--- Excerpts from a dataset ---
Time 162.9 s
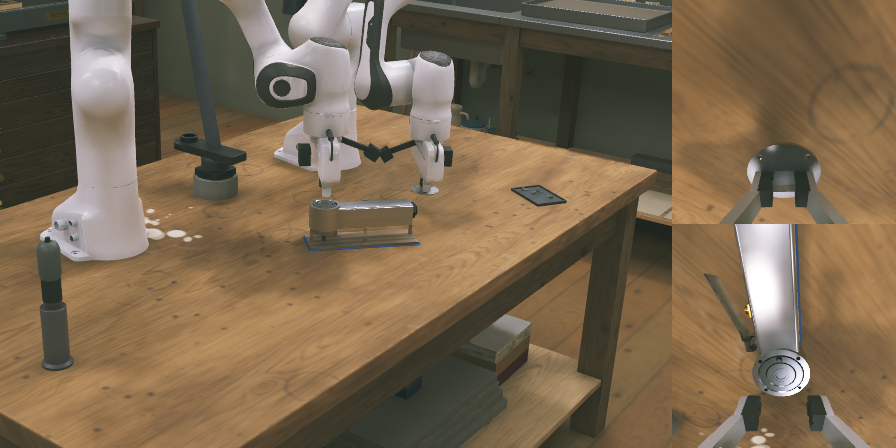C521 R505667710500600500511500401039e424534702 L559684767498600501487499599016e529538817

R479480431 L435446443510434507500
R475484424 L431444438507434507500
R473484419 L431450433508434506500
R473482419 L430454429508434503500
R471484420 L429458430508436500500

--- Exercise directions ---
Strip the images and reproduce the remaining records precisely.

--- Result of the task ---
Time 162.9 s
C521 R505667710500600500511500401039e424534702 L559684767498600501487499599016e529538817

R479480431 L435446443510434507500
R475484424 L431444438507434507500
R473484419 L431450433508434506500
R473482419 L430454429508434503500
R471484420 L429458430508436500500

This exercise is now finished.